The age of first occupation at WWC remains uncertain. An apparent stratigraphic break, first identified in Neal and Stock², occurs between Units 3 and 4 at a depth of 220 cm. The middle of Unit 3 has an OSL age estimate of 30 ± 5 ka (198 cm depth) which overlaps at two sigma with three radiocarbon ages (207–216 cm depth) which derive from 4 to 13 cm above the base of Unit 3. An OSL age estimate of 49 ± 7 ka occurs at 234 cm depth (14 cm below the Unit 3/4 boundary). The unit boundary roughly corresponds to both the base of the lower peak in artefact deposition at 225 cm depth, and a significant reduction in excavated area from 8m² to 2m² (225 cm depth). Only nine artefacts occur in Unit 4 below the Unit 3 boundary down to a depth of 250 cm; however, this drop in artefact numbers is not simply due to a reduction in excavated area as a pronounced decrease in artefact density also occurs in Unit 4 from 1.85 artefacts/m² (Unit 3) to 0.75 artefacts/m². We speculate that either the Unit 3/4 boundary represents an old land surface with artefacts below this surface transported downwards by trampling or other processes, or, that the artefacts represent in situ discard at an earlier time.
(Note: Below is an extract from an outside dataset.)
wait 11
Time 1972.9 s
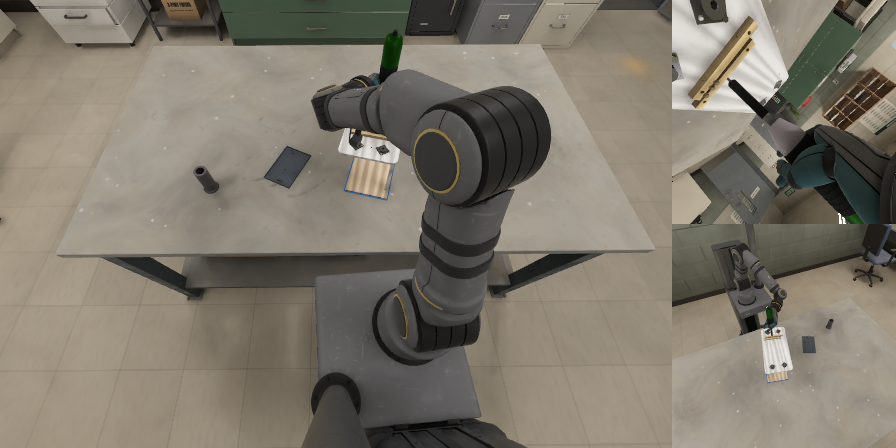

The Unit 4 assemblage, albeit small, differs in some characteristics from that of Unit 3 and shows no evidence of size sorting, hence in situ deposition cannot be entirely ruled out.
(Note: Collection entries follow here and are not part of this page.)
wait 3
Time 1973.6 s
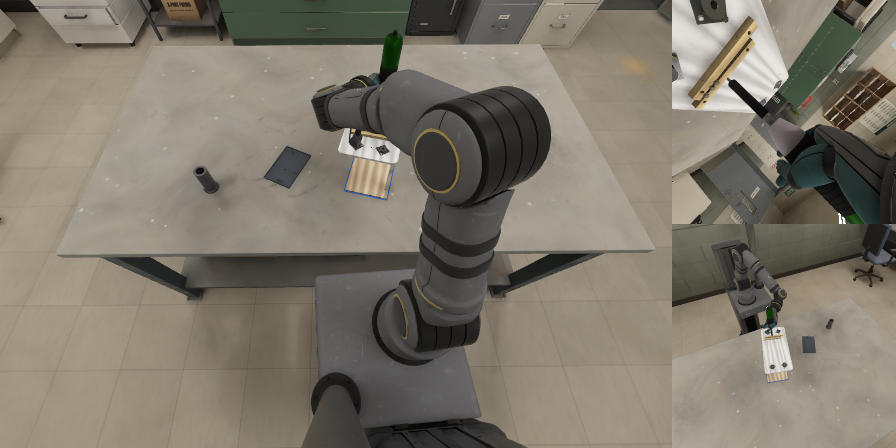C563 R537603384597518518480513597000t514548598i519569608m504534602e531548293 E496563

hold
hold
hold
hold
Similar low artefact densities (0.86/m²) occur at MCA20 below 50 cm depth, with small pulses of artefacts occurring to a depth of 215 cm. The lowest six artefacts at MCA20 are bracketed by OSL age estimates of 38 ± 8 and 41 ± 8 ka, with an artefact density of 0.75/m². The lowest six artefacts at 200–215 cm depth occur 60 cm below the next artefact pulse located at 160 cm depth, which is bracketed by ages of 17.7 ± 4.0 at 121 cm and 36 ± 8 ka at 190 cm depth. It is unlikely that the lowest six artefacts were displaced downwards by 60 cm. This would seem to indicate low level occupation likely began at MCA20 between 38 ± 8 and 41 ± 8 ka. We note artefacts of a similar depositional age have been found to the south of Minjerribah at the Cobaki sand ridge. Here, a 40 cm thick cultural deposit containing 131 artefacts was overlayed by a peat unit. A TL age of 39 ± 13 ka was collected at the base of the 40 cm thick cultural deposit, in association with the lowest four artefacts⁶.
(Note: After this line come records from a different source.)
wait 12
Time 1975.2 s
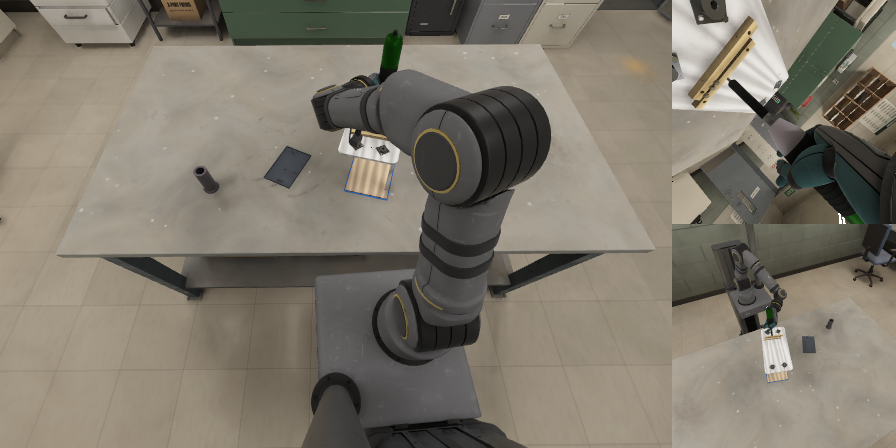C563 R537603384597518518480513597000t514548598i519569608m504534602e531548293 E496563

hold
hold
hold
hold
Possible evidence of early human occupation in the region also comes from Native Companion Lagoon, 14 km southwest of WWC and 7 km south of MCA20 with burning dated to 45 ka (Figure S23). This is followed by a marked decline in rainforest abundance on the island between 35 and 21 ka²¹ that may result from anthropogenic fire regimes coupled with cooler and drier conditions. Examination of charcoal records from two other sites across the island, Tortoise Lagoon (high dune central site) and Welsby Lagoon (northwest coastal site), indicate spatial variability in burning suggestive of Indigenous mosaic landscape management of the kind still practiced today²⁰. These palaeoecological records suggest that sclerophyll forests and woodlands were the main ecosystems present^21,22,23, and combined with the positive moisture balance, suggest an environment suitable for human occupation over at least the last 45 ka.

Our results show occupation of the eastern seaboard of Australia by at least 30 ka and perhaps as early as 45–49 ka. WWC, MCA20 and Cobaki are the closest sites to the late Pleistocene coastline on the eastern seaboard, while WWC and MCA20 are the only known examples of occupation of the now-drowned remnant Pleistocene coastal plain. Early ephemeral occupation of Minjerribah is characterised by long-distance transport of raw materials, high retouch intensity and sparse occupation likely indicative of high group mobility with anthropogenic firing of the landscape. Occupation appears to have been continuous and of low intensity throughout MIS 2, intensifying after the Holocene marine transgression with the establishment of a local marine-based economy.